Столыпинщина «только умножила и обострила ненависть и ярость крестьянских масс против помещиков и самодержавия». И окончательным свидетельством провала «дела» Столыпина стала уже Февральская революция 1917 г. Как пишет В. Данилов: «Горы ненависти, веками копившиеся в российской деревне, обрушились на головы и помещиков и буржуазии, погребли и их самих, и все, что с ними было связано». Впрочем, лозунг «Земля – крестьянам!» тоже не был изобретением большевиков. Передача земли в частное пользование стала лишь реакцией на требования безземельной деревни. На деле же этот передел не решил и не мог решить в стране продовольственную проблему.
Прекраснодушные сказки о том, что до революции Россия якобы в избытке обеспечивала себя хлебом – лишь треп неосведомленных людей. Рассказы для слабоумных. В стране никогда не было избытка хлеба. В царской России крестьянское хозяйство поставляло на рынок менее 400 кг в год хлеба на каждого жителя страны, что составляло 540 граммов в день для двух едоков; то есть «лишь в 2,16 раза больше блокадной ленинградской нормы».
Образовавшиеся после революции 25 миллионов крестьянских хозяйств в среднем имели по 4–5 га посевов, 1 лошадь, 1–2 коровы при 5–6 едоках и двух-трех работниках, а крестьянский труд оставался ручным. Лишь 15 % хозяйств имели примитивные «сельхозмашины» – сеялки, жнейки, молотилки. Крестьяне пахали землю на лошаденке, тянущей плуг, а убирали хлеб в основном серпом и косой. Причем один работник «кормил» кроме себя самого – лишь одного человека!». Поэтому, не имевшая возможности прокормиться, беднота сдавала землю в аренду и шла в кабальный наем к кулаку.
И нэп только усилил социальное расслоение деревни «при обнищании и пролетаризации широких масс крестьян в бедняков и батраков». В 28-м году доля бедняков в деревне составляла 35 %, середняков – 60 %, кулаков – 5 %. Но именно кулацкие хозяйства имели до 20 % средств производства и около трети сельхозмашин. Более 30 % хозяйств не имело ни сельскохозяйственного инструмента, ни рабочего скота. 9,8 % посевных площадей вспахивалось сохой, на три четверти сев был ручным, уборка хлебов на 44 % производилась серпом и косой, а обмолот на 40,7 % осуществлялся ручным способом – цепом.
Когда историки утверждают, что «нэп якобы накормил страну», это является лишь проявлением невежества – дилетантства пишущих на эту тему интеллигентов. Как и рассуждения о «безграмотной» сельской бедноте и «образованных» кулаках. На самом деле аграрная безграмотность была присуща абсолютно всем крестьянским хозяйствам. Предприимчивость кулака заключалась только в умении нещадно эксплуатировать своих односельчан.

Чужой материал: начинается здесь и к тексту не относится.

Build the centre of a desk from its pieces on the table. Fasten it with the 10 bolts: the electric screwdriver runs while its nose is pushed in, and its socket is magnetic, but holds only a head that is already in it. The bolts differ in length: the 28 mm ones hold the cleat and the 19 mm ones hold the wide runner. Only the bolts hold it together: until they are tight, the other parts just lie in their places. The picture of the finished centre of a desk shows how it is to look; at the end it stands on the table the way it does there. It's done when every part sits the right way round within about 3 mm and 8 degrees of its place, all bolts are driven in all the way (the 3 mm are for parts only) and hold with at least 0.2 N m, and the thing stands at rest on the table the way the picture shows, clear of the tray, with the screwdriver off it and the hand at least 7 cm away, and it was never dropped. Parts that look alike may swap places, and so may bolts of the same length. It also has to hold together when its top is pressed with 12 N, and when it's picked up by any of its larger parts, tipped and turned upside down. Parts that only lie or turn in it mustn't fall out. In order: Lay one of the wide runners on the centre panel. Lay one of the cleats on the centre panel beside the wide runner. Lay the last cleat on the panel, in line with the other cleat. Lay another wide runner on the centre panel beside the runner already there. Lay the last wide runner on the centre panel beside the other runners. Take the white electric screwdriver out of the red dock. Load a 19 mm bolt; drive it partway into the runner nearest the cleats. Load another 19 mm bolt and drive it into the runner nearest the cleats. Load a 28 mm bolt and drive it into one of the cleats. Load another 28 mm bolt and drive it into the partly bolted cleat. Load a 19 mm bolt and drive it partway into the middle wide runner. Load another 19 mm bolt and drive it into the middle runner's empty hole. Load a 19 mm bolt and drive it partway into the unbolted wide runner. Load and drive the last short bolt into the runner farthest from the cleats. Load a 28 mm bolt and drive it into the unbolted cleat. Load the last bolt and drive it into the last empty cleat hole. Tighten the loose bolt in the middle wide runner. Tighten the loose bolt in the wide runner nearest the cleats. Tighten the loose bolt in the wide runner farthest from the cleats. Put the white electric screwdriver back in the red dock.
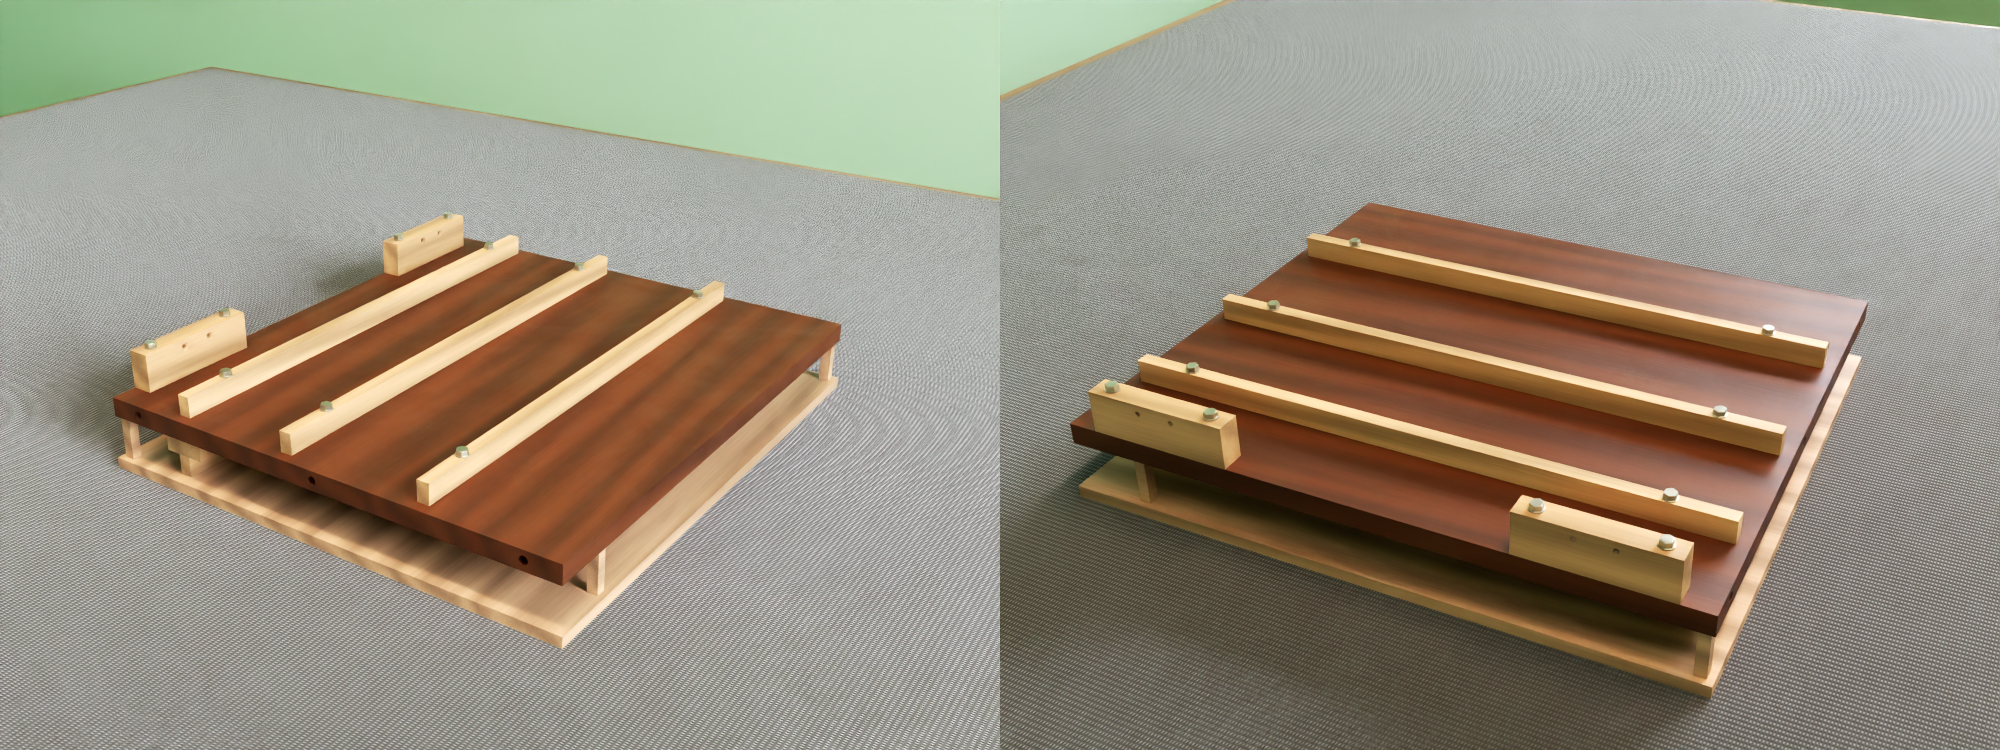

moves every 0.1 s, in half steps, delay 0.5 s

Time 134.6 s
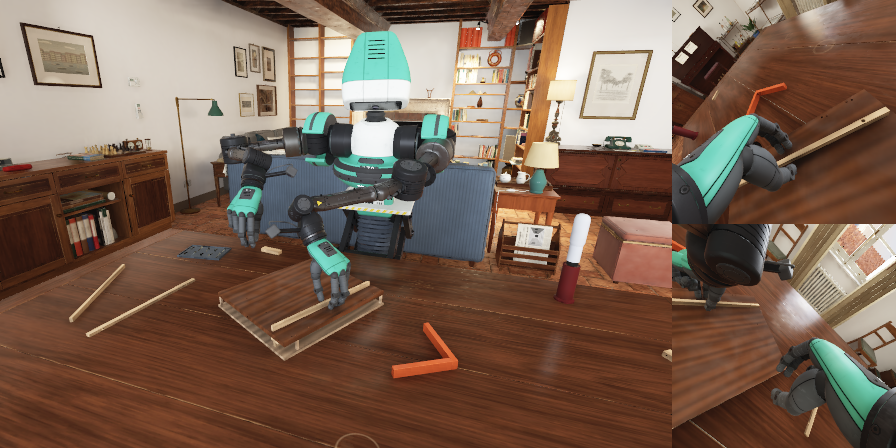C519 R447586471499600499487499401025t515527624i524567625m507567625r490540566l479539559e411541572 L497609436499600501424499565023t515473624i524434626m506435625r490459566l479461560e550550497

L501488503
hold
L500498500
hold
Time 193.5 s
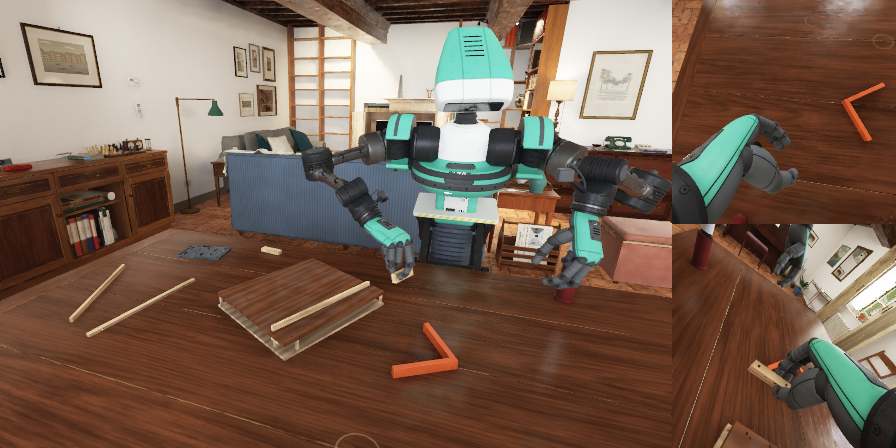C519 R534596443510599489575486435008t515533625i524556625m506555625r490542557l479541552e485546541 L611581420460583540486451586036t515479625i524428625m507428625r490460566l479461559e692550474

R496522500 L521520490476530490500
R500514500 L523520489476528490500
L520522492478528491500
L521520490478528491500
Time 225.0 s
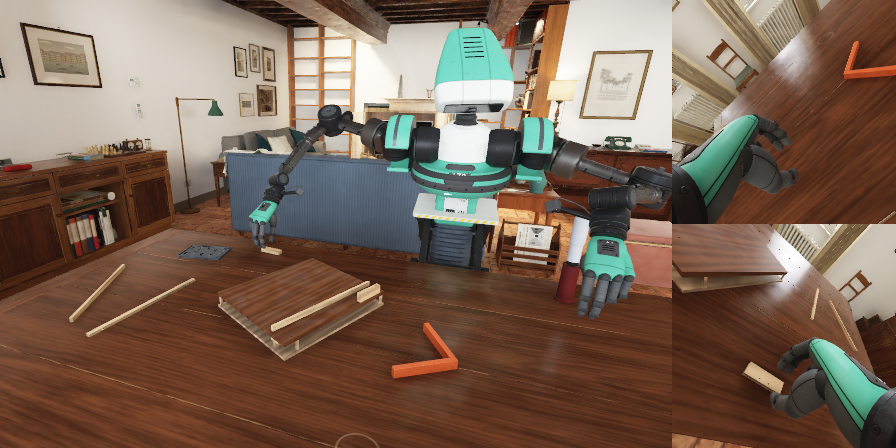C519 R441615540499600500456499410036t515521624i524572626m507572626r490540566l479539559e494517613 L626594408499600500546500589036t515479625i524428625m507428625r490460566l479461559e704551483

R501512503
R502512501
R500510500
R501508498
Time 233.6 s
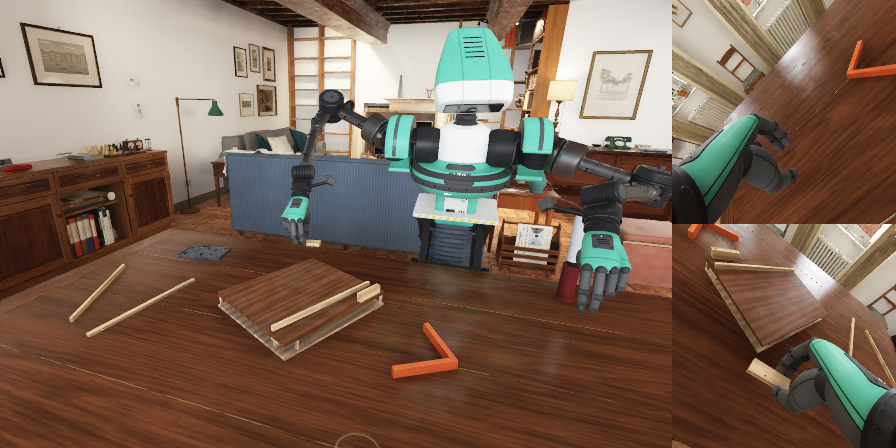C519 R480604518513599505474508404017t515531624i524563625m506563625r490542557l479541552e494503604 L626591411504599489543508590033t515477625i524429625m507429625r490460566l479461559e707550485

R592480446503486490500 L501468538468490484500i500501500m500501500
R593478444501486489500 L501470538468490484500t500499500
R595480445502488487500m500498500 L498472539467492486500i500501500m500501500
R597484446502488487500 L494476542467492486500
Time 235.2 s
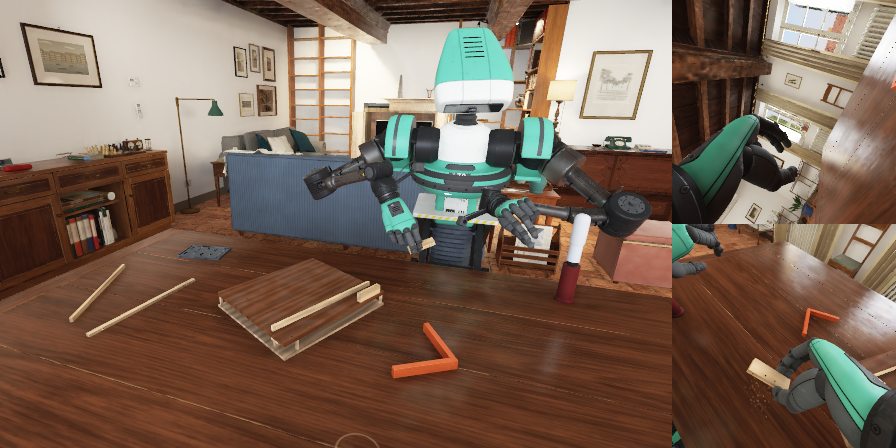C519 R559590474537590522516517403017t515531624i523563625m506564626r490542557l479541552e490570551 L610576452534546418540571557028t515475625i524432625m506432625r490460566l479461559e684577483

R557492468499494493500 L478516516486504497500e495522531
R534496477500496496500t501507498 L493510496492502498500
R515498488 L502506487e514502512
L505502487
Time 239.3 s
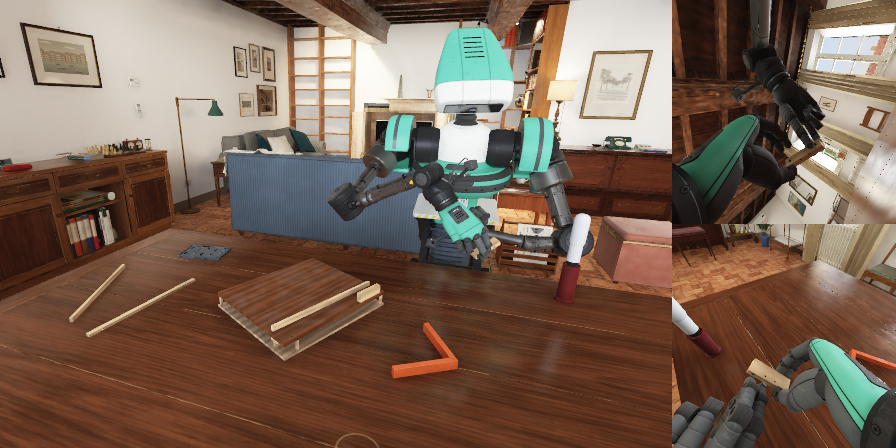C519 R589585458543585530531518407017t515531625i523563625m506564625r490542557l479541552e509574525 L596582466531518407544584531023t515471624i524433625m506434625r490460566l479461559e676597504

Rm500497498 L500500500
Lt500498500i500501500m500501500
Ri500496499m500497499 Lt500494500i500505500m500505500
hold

Впрочем, сам нарицательный термин «кулак» не являлся изобретением советского периода. Он родился еще в царской России. В народном фольклоре он характеризовал тип деревенского эксплуататора, мироеда, как бытовая вошь сосущего кровь сельских жителей. Более того, «именно нэп создал еще одну категорию кулаков, которые наживались исключительно «за счет хлебных спекуляций». И воспеваемые дилетантами «хозяева» были не производителями, а перекупщиками и торговцами».
Это были все те же «куркули» – старые российские «мироеды». Причем «крестьянский капитализм» отличался неразвитостью, примитивностью и грубостью социально-экономических отношений. Он составлял переплетение натуральных и товарно-денежных форм с похабной кабальностью. Правда, свой капитал сельский кулак наращивал не на наглом проценте грабительских денежных кредитов, подобно еврейским ростовщикам. Весь источник доходов кулачества заключался в торговых оборотах, но сельский «хозяин» получал прибыль на ростовщическом кредите. При сдаче на кабальных условиях в аренду земли, на теневом найме батраков, на ссуде семян и примитивного сельхозинвентаря. Барыш кулак получал как натуральной платой, так и физической отработкой таких займов. Потому-то озлобленная деревня и взялась за уничтожение мироеда почти со сладострастием.
Однако дело даже не в том, что и кулак не мог произвести больше хлеба. Именно недостаток хлеба, возможность продавать его по более высокой цене и обеспечивали благополучие сельских богатеев. Нарушая кулацкую монополию в торговле, колхозники становились их кровными врагами. Поэтому эксплуататорская часть деревни встретила колхозы с топором и обрезом. Не трудно понять и то, что, выступая против кулака, Сталин защищал как интересы города, так и интересы беднейшего крестьянства, составлявшего подавляющую часть жителей страны. Обобществление земли стало объективной и насущной потребностью государства, от которого зависело все его дальнейшее экономическое развитие.